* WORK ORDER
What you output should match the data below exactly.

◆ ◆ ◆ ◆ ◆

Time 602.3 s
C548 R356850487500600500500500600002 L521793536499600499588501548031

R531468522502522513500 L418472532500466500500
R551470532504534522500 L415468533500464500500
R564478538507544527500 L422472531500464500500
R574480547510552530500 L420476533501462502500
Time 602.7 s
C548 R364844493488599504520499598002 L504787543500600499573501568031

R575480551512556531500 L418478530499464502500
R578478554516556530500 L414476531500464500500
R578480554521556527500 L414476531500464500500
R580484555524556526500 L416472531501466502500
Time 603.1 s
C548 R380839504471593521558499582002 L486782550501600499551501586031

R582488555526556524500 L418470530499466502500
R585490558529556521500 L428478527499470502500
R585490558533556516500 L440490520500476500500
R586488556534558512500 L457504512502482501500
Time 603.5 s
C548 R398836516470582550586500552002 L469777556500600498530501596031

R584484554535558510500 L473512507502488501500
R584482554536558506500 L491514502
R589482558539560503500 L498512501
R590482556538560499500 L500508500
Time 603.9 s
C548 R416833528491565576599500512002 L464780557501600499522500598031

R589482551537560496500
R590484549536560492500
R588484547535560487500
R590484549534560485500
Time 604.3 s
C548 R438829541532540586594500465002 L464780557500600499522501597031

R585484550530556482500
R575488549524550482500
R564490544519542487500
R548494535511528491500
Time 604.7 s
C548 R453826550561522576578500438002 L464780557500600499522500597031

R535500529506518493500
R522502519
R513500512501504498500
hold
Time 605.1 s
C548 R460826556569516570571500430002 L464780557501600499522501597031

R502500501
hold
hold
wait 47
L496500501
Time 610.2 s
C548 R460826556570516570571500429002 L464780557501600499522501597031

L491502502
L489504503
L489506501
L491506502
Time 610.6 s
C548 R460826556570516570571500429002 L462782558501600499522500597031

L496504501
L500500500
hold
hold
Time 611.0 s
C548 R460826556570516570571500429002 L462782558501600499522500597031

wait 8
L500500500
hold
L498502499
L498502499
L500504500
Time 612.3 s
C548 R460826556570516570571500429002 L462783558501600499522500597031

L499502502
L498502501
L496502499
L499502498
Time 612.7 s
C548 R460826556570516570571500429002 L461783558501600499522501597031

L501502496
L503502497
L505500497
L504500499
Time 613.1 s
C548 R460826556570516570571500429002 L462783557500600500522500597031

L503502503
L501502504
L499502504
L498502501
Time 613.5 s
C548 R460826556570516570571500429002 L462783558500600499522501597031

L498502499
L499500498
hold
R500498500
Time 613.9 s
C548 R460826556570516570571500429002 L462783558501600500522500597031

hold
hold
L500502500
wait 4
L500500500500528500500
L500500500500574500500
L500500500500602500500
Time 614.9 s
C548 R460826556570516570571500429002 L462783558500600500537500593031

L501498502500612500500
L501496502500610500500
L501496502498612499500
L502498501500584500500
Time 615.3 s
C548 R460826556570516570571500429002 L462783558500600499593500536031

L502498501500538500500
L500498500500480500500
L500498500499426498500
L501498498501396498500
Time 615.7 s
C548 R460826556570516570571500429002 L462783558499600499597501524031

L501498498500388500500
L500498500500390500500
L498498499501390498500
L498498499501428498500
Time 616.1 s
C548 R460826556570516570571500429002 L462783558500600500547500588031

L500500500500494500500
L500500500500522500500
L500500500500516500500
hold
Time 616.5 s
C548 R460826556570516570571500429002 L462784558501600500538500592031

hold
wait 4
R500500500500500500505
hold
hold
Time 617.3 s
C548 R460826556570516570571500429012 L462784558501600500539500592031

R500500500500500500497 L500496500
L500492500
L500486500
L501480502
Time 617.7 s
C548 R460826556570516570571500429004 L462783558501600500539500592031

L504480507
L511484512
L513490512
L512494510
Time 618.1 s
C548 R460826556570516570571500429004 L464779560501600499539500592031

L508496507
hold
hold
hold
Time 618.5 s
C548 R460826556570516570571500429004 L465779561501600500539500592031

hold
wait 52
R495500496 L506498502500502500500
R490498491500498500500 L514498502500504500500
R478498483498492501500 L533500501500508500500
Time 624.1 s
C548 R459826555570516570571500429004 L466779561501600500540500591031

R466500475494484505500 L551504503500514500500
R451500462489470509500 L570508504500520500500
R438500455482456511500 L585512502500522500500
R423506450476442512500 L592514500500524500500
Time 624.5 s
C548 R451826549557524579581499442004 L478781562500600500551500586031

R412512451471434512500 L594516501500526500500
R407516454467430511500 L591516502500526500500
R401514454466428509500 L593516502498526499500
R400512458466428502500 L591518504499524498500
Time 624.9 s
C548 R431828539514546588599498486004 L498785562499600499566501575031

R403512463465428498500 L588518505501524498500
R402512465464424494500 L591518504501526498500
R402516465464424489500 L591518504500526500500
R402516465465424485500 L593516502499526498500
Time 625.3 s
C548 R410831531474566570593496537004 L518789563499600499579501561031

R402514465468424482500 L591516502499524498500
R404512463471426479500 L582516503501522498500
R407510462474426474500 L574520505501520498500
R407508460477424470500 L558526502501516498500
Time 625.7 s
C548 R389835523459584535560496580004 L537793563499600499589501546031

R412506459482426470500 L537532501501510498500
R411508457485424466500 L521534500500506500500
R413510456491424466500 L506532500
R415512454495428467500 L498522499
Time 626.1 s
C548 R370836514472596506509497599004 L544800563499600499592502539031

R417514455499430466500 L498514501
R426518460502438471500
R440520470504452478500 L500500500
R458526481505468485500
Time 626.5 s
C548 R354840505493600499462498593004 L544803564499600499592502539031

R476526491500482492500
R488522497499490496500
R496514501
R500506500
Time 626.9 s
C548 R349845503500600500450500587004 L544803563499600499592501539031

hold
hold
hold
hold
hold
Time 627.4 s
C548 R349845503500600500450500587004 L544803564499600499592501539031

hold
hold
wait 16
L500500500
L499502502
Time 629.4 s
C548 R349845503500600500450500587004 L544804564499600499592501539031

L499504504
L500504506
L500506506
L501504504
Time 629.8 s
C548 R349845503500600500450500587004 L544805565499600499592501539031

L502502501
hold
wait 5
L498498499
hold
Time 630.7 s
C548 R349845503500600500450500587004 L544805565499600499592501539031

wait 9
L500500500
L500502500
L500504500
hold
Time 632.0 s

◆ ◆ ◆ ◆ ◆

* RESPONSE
Time 602.3 s
C548 R356850487500600500500500600002 L521793536499600499588501548031

R531468522502522513500 L418472532500466500500
R551470532504534522500 L415468533500464500500
R564478538507544527500 L422472531500464500500
R574480547510552530500 L420476533501462502500
Time 602.7 s
C548 R364844493488599504520499598002 L504787543500600499573501568031

R575480551512556531500 L418478530499464502500
R578478554516556530500 L414476531500464500500
R578480554521556527500 L414476531500464500500
R580484555524556526500 L416472531501466502500
Time 603.1 s
C548 R380839504471593521558499582002 L486782550501600499551501586031

R582488555526556524500 L418470530499466502500
R585490558529556521500 L428478527499470502500
R585490558533556516500 L440490520500476500500
R586488556534558512500 L457504512502482501500
Time 603.5 s
C548 R398836516470582550586500552002 L469777556500600498530501596031

R584484554535558510500 L473512507502488501500
R584482554536558506500 L491514502
R589482558539560503500 L498512501
R590482556538560499500 L500508500
Time 603.9 s
C548 R416833528491565576599500512002 L464780557501600499522500598031

R589482551537560496500
R590484549536560492500
R588484547535560487500
R590484549534560485500
Time 604.3 s
C548 R438829541532540586594500465002 L464780557500600499522501597031

R585484550530556482500
R575488549524550482500
R564490544519542487500
R548494535511528491500
Time 604.7 s
C548 R453826550561522576578500438002 L464780557500600499522500597031

R535500529506518493500
R522502519
R513500512501504498500
hold
Time 605.1 s
C548 R460826556569516570571500430002 L464780557501600499522501597031

R502500501
hold
hold
wait 47
L496500501
Time 610.2 s
C548 R460826556570516570571500429002 L464780557501600499522501597031

L491502502
L489504503
L489506501
L491506502
Time 610.6 s
C548 R460826556570516570571500429002 L462782558501600499522500597031

L496504501
L500500500
hold
hold
Time 611.0 s
C548 R460826556570516570571500429002 L462782558501600499522500597031

wait 8
L500500500
hold
L498502499
L498502499
L500504500
Time 612.3 s
C548 R460826556570516570571500429002 L462783558501600499522500597031

L499502502
L498502501
L496502499
L499502498
Time 612.7 s
C548 R460826556570516570571500429002 L461783558501600499522501597031

L501502496
L503502497
L505500497
L504500499
Time 613.1 s
C548 R460826556570516570571500429002 L462783557500600500522500597031

L503502503
L501502504
L499502504
L498502501
Time 613.5 s
C548 R460826556570516570571500429002 L462783558500600499522501597031

L498502499
L499500498
hold
R500498500
Time 613.9 s
C548 R460826556570516570571500429002 L462783558501600500522500597031

hold
hold
L500502500
wait 4
L500500500500528500500
L500500500500574500500
L500500500500602500500
Time 614.9 s
C548 R460826556570516570571500429002 L462783558500600500537500593031

L501498502500612500500
L501496502500610500500
L501496502498612499500
L502498501500584500500
Time 615.3 s
C548 R460826556570516570571500429002 L462783558500600499593500536031

L502498501500538500500
L500498500500480500500
L500498500499426498500
L501498498501396498500
Time 615.7 s
C548 R460826556570516570571500429002 L462783558499600499597501524031

L501498498500388500500
L500498500500390500500
L498498499501390498500
L498498499501428498500
Time 616.1 s
C548 R460826556570516570571500429002 L462783558500600500547500588031

L500500500500494500500
L500500500500522500500
L500500500500516500500
hold
Time 616.5 s
C548 R460826556570516570571500429002 L462784558501600500538500592031

hold
wait 4
R500500500500500500505
hold
hold
Time 617.3 s
C548 R460826556570516570571500429012 L462784558501600500539500592031

R500500500500500500497 L500496500
L500492500
L500486500
L501480502
Time 617.7 s
C548 R460826556570516570571500429004 L462783558501600500539500592031

L504480507
L511484512
L513490512
L512494510
Time 618.1 s
C548 R460826556570516570571500429004 L464779560501600499539500592031

L508496507
hold
hold
hold
Time 618.5 s
C548 R460826556570516570571500429004 L465779561501600500539500592031

hold
wait 52
R495500496 L506498502500502500500
R490498491500498500500 L514498502500504500500
R478498483498492501500 L533500501500508500500
Time 624.1 s
C548 R459826555570516570571500429004 L466779561501600500540500591031

R466500475494484505500 L551504503500514500500
R451500462489470509500 L570508504500520500500
R438500455482456511500 L585512502500522500500
R423506450476442512500 L592514500500524500500
Time 624.5 s
C548 R451826549557524579581499442004 L478781562500600500551500586031

R412512451471434512500 L594516501500526500500
R407516454467430511500 L591516502500526500500
R401514454466428509500 L593516502498526499500
R400512458466428502500 L591518504499524498500
Time 624.9 s
C548 R431828539514546588599498486004 L498785562499600499566501575031

R403512463465428498500 L588518505501524498500
R402512465464424494500 L591518504501526498500
R402516465464424489500 L591518504500526500500
R402516465465424485500 L593516502499526498500
Time 625.3 s
C548 R410831531474566570593496537004 L518789563499600499579501561031

R402514465468424482500 L591516502499524498500
R404512463471426479500 L582516503501522498500
R407510462474426474500 L574520505501520498500
R407508460477424470500 L558526502501516498500
Time 625.7 s
C548 R389835523459584535560496580004 L537793563499600499589501546031

R412506459482426470500 L537532501501510498500
R411508457485424466500 L521534500500506500500
R413510456491424466500 L506532500
R415512454495428467500 L498522499
Time 626.1 s
C548 R370836514472596506509497599004 L544800563499600499592502539031

R417514455499430466500 L498514501
R426518460502438471500
R440520470504452478500 L500500500
R458526481505468485500
Time 626.5 s
C548 R354840505493600499462498593004 L544803564499600499592502539031

R476526491500482492500
R488522497499490496500
R496514501
R500506500
Time 626.9 s
C548 R349845503500600500450500587004 L544803563499600499592501539031

hold
hold
hold
hold
hold
Time 627.4 s
C548 R349845503500600500450500587004 L544803564499600499592501539031

hold
hold
wait 16
L500500500
L499502502
Time 629.4 s
C548 R349845503500600500450500587004 L544804564499600499592501539031

L499504504
L500504506
L500506506
L501504504
Time 629.8 s
C548 R349845503500600500450500587004 L544805565499600499592501539031

L502502501
hold
wait 5
L498498499
hold
Time 630.7 s
C548 R349845503500600500450500587004 L544805565499600499592501539031

wait 9
L500500500
L500502500
L500504500
hold
Time 632.0 s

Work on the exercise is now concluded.